If this would be possible, I just have to supply a grammar file at run
time to validate an ASCII stream -- I do not have to make a commitment
at compile time. Only commitment I make that I will supply a valid
grammar file to which the ASCII stream is validated (no nore grammar
to Java/C# codegen/compile/write code on top of generated code).

I took a look at Recursive Adaptive Grammar (which blurs the
distinction between grammar vs automation) and it may hold certian
potential towards dynamic grammar based validation.

Thanks,
Soumen Sarkar.
[Thirty years ago languages like IMP72 and EL/1 let you change the
syntax on the fly by including BNF-like stuff in the input.
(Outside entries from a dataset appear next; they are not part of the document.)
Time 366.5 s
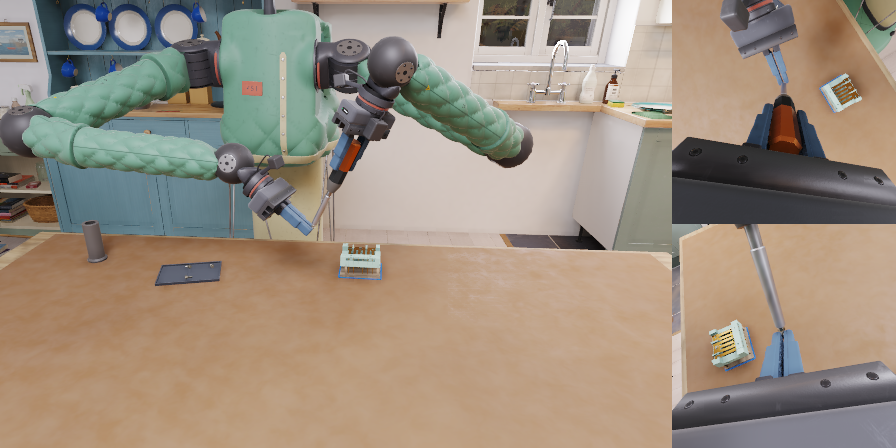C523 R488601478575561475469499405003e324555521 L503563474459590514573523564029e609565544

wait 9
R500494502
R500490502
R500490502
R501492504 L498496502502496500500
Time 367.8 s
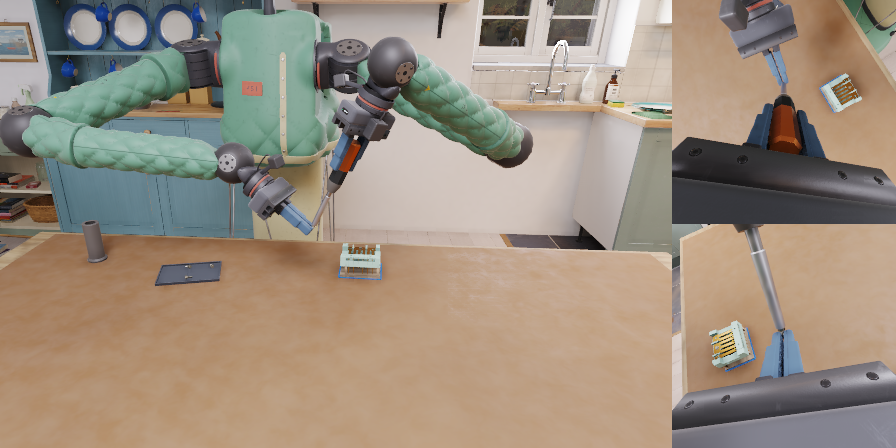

They
worked OK, but they didn't turn out to be useful, and they all
disappeared. The main effect was to make programs unreadable, since
no two programs used the same syntax. More generally, the set of
problems that require parsing a language where you can't specify the
grammar in advance seems to be vanishingly small other than contrived
examples. -John]

Quinn Tyler Jackson

unread,
May 16, 2003, 9:56:09 PM5/16/03
to
> Therefore, my question is if there is any thought/effort to make the
> grammar to automation (a computational service) make
> available at run
> time? I am interested in CFG based generators (current impls are
> JavaCC, ANTLR).
>
> If this would be possible, I just have to supply a grammar
> file at run
> time to validate an ASCII stream -- I do not have to make a
> commitment
> at compile time. Only commitment I make that I will supply a valid
> grammar file to which the ASCII stream is validated (no nore grammar
> to Java/C# codegen/compile/write code on top of generated code).
>
> I took a look at Recursive Adaptive Grammar (which blurs the
> distinction between grammar vs automation) and it may hold certian
> potential towards dynamic grammar based validation.

Meta-S allows grammars to be instantiated at run-time from strings
(which could be stored in text files). The CLpmGrammar class has a
member function:

bool InstantiateFromString(const CShuString& ssGrammar, bool
bDoSemanticChecks);

So, for instance, if your grammar is saved as an .abn file, which in
flat ASCII, looks something like this:

grammar TheGrammar
{
S ::= A B C;
A ::= /* whatever */;
// etc;
};

You do something like this:

CLpmGrammar gmr;

CShuString ssGrammar = LoadFromFile("the_grammar.abn");
CShuString ssTestInput = LoadFromFile("test_input.txt");

if(gmr.InstantiateFromString(ssGrammar, false))
{
if(gmr.Accept(ssTestInput))
{
// you can now traverse the parse tree
}
else
{
// grammar did not accept input
}
}

You can effectively do the above with the ABN2CPP utility (included
with Meta-S) thusly:

abn2cpp the_grammar.abn -i test_input.txt

You can develop your grammars either in a simple text editor, in
Meta-S Lite, or in Meta-S, a graphical grammar development environment
which allows you to debug the grammar against test input.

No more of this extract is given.